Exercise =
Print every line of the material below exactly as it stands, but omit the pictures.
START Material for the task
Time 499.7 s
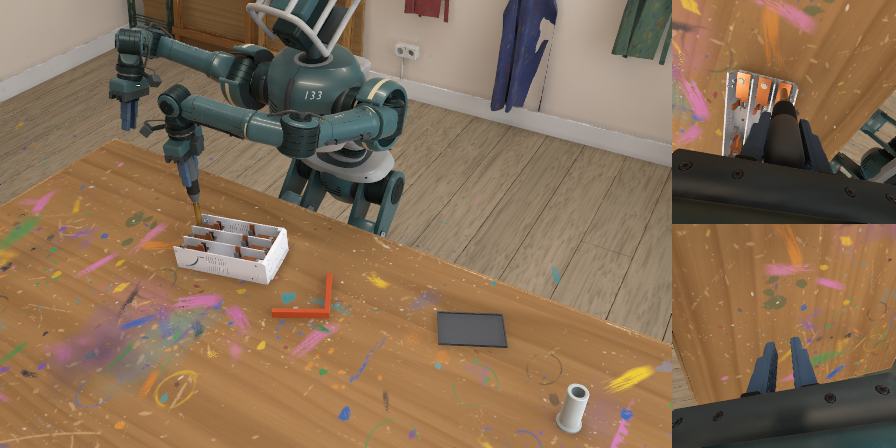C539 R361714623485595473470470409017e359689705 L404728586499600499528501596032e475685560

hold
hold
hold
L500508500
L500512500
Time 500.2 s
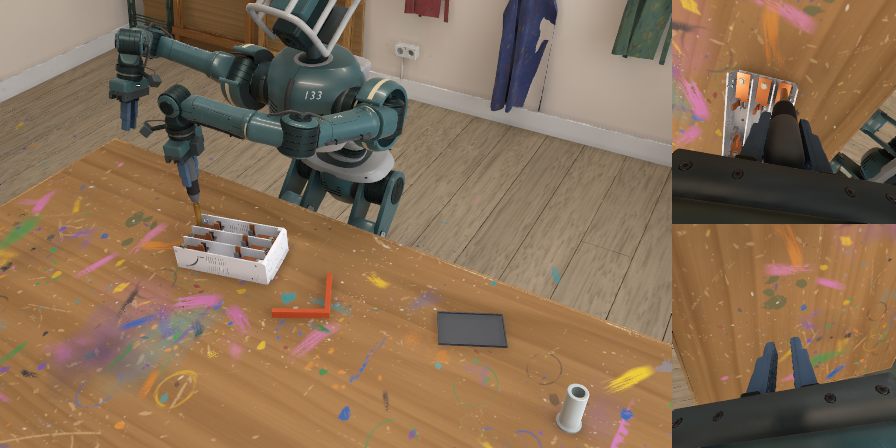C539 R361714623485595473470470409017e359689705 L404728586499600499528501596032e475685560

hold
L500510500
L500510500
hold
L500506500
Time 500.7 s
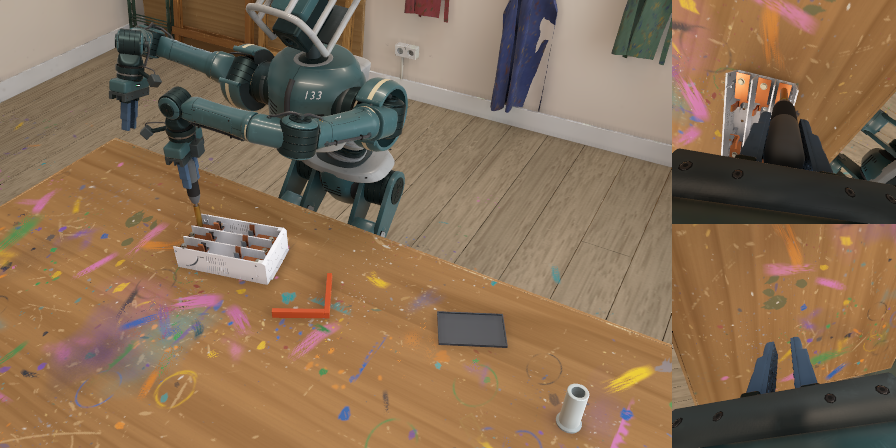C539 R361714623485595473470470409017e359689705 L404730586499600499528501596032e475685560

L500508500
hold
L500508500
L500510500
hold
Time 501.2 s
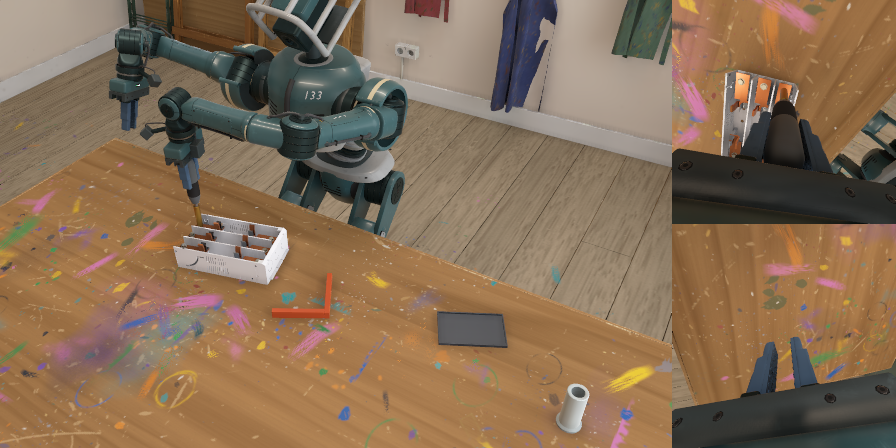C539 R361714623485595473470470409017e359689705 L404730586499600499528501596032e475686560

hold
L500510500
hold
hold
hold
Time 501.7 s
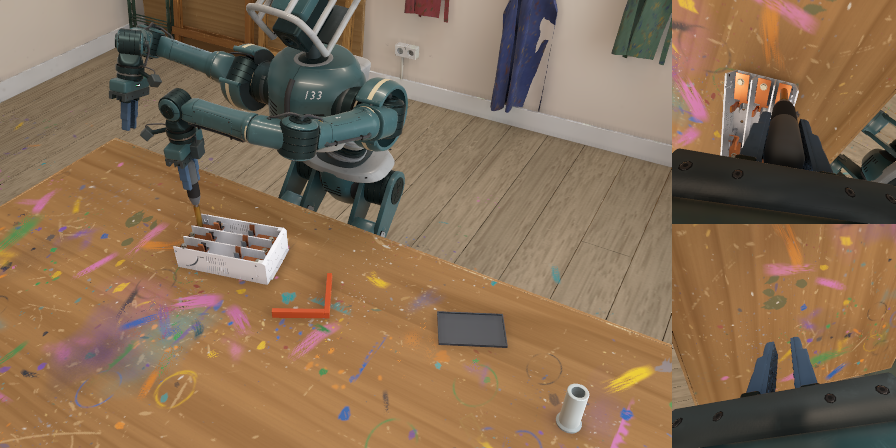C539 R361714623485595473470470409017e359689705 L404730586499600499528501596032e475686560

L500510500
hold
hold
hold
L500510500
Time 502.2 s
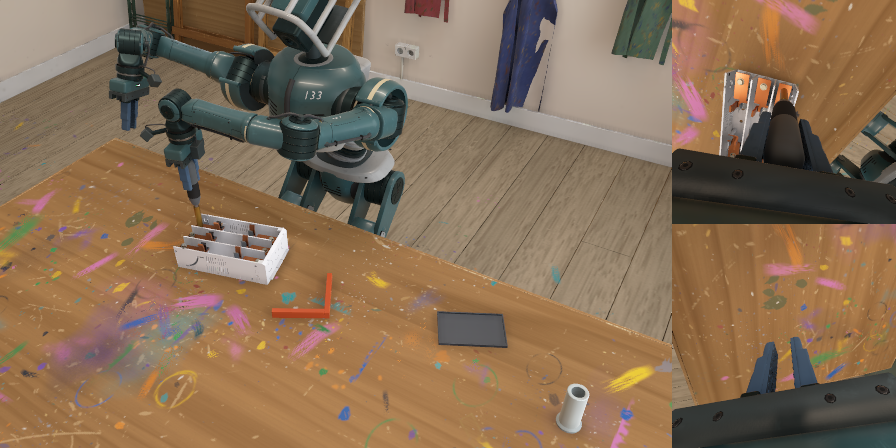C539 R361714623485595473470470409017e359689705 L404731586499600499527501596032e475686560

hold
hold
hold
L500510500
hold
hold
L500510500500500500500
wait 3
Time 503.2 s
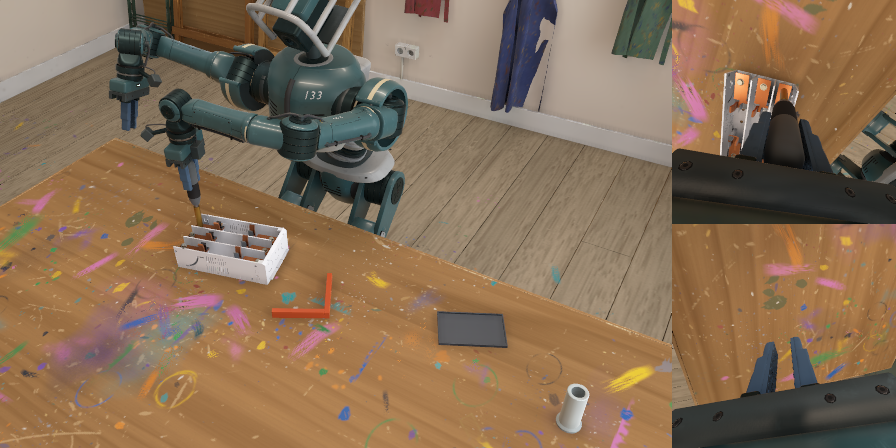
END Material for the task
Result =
Time 499.7 s
C539 R361714623485595473470470409017e359689705 L404728586499600499528501596032e475685560

hold
hold
hold
L500508500
L500512500
Time 500.2 s
C539 R361714623485595473470470409017e359689705 L404728586499600499528501596032e475685560

hold
L500510500
L500510500
hold
L500506500
Time 500.7 s
C539 R361714623485595473470470409017e359689705 L404730586499600499528501596032e475685560

L500508500
hold
L500508500
L500510500
hold
Time 501.2 s
C539 R361714623485595473470470409017e359689705 L404730586499600499528501596032e475686560

hold
L500510500
hold
hold
hold
Time 501.7 s
C539 R361714623485595473470470409017e359689705 L404730586499600499528501596032e475686560

L500510500
hold
hold
hold
L500510500
Time 502.2 s
C539 R361714623485595473470470409017e359689705 L404731586499600499527501596032e475686560

hold
hold
hold
L500510500
hold
hold
L500510500500500500500
wait 3
Time 503.2 s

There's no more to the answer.